By 10:30 p.m. we were ready to turn in for our first night’s sleep in three days when we saw 10 tourists running back and forth along the electric fence that ran the perimeter of the camp with huge flashlights. As we approached the fence, two deranged-looking animals shrieked and bolted into view. Wild hyenas are a hair-raising sight, best described as demented dogs from hell that will scavenge, hunt and torment anything, including lions.

But this time it was the hyenas that were under attack. As they sped by, we realized the three lionesses we had seen earlier were chasing them. We watched the lionesses try, unsuccessfully, to drive the hyenas away from their territory for about an hour. Finally at midnight we crashed.

Sunrise is when most of the action takes place in the wild kingdom, so we were up again four hours later. We were on our second run through the park, sleep deprived and still living off of Doritos, when we encountered a pride of lions. We were not alone; about six cars of tourists and professional photographers were jockeying for position. We eventually maneuvered our van into a great spot.

First we saw four or five females, three or four cubs and a large male, all lazing under a tree. When Mal climbed out of the window and sat on the open window ledge of the car door to get a better shot, a woman screamed: “There’s a second male lion out there!”

Sun City
Mal and I at the bar of The Palace, a resort for the mega-rich in Sun City, South Africa. We had a delicious lunch and a chat with the maître d’ before security realized we didn’t belong there and threw us out.

From the beginning of the trip we had a deal: if any of us was eaten the other two would get to run up expenses on the dead guy’s credit cards. As soon as Mal climbed through the window, the male (perhaps reacting to Mal’s mane of dreadlocks,) abruptly stood up at full alert and moved into the bushes, never taking his eyes off Mal.
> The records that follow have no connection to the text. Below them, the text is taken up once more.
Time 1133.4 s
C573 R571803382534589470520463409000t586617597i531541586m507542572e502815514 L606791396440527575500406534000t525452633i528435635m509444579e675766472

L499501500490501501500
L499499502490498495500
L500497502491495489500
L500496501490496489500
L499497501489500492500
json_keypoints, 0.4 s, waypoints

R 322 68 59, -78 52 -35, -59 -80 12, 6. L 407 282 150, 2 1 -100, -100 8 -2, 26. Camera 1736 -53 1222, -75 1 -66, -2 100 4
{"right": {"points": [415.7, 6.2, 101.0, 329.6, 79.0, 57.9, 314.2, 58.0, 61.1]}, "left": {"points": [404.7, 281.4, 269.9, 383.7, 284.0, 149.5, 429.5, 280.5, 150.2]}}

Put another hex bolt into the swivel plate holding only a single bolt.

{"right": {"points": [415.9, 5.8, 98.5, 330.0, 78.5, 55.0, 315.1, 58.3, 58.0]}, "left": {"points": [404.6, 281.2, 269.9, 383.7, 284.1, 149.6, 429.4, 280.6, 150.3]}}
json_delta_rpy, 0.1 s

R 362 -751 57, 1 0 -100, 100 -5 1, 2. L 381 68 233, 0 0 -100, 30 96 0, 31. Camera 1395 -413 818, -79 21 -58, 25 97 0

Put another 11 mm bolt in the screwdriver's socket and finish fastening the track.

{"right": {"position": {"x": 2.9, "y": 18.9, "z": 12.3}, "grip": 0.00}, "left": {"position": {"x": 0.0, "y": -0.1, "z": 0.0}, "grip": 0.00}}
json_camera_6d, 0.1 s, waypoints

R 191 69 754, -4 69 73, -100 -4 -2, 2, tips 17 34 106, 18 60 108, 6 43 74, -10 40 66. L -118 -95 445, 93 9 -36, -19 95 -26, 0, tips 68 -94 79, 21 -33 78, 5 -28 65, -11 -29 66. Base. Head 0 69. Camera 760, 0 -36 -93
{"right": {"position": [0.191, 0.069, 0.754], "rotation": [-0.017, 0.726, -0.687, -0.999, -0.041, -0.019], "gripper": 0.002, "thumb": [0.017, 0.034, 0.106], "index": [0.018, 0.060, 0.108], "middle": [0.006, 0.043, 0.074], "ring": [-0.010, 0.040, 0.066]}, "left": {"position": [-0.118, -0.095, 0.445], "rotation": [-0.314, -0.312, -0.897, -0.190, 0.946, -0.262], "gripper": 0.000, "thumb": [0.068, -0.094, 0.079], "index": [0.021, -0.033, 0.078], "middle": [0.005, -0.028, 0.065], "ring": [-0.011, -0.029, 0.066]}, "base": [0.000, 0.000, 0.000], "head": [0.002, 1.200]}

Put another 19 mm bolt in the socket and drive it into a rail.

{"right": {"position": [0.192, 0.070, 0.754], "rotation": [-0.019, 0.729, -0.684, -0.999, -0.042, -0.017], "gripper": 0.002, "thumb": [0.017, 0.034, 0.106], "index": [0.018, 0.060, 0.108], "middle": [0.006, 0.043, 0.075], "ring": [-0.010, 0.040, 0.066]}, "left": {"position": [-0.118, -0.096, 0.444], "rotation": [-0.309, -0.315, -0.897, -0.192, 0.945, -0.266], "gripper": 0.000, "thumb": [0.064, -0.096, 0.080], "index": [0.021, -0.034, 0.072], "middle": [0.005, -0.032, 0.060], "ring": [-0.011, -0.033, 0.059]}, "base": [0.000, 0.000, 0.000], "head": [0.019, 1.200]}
“Get in the car you idiot,” I growled. “Now the lion is hiding, and all of these people are gonna be pissed, and your dumb ass is gonna get eaten.”

I was annoyed that Mal had ruined our shot until I realized that the lion had moved into another perfect spot for photos. You could see his enormous gold and brown mane, the scars on his nose from a lifetime of battling, perfectly framed by foliage. Mal climbed back in, we hung around a little while longer and eventually headed back to the road.

As we started on the four-hour trip back to the exit gate, now ready to leave Kruger, we were satisfied that we had seen as much as there was to see. We had seen four of the Big 5, missing only a leopard. We stopped at a park on a river for lunch at a restaurant. After getting back in the van and driving for about 10 minutes, we saw two trucks driving backward down the middle of the road, huge telephoto lenses sticking out of the window. We slowed down to see what they were shooting and about 50 yards into the tall grass a leopard stalking silently, majestically. Our luck was complete.

We were ready to head to Mozambique, hoping to see sharks and whales and do some beach living. The day after we left Kruger, a huge storm blew through, ravaging the southeastern part of the African continent and flooding Kruger. The park was closed to the public for four days. Our luck and timing couldn’t have been better!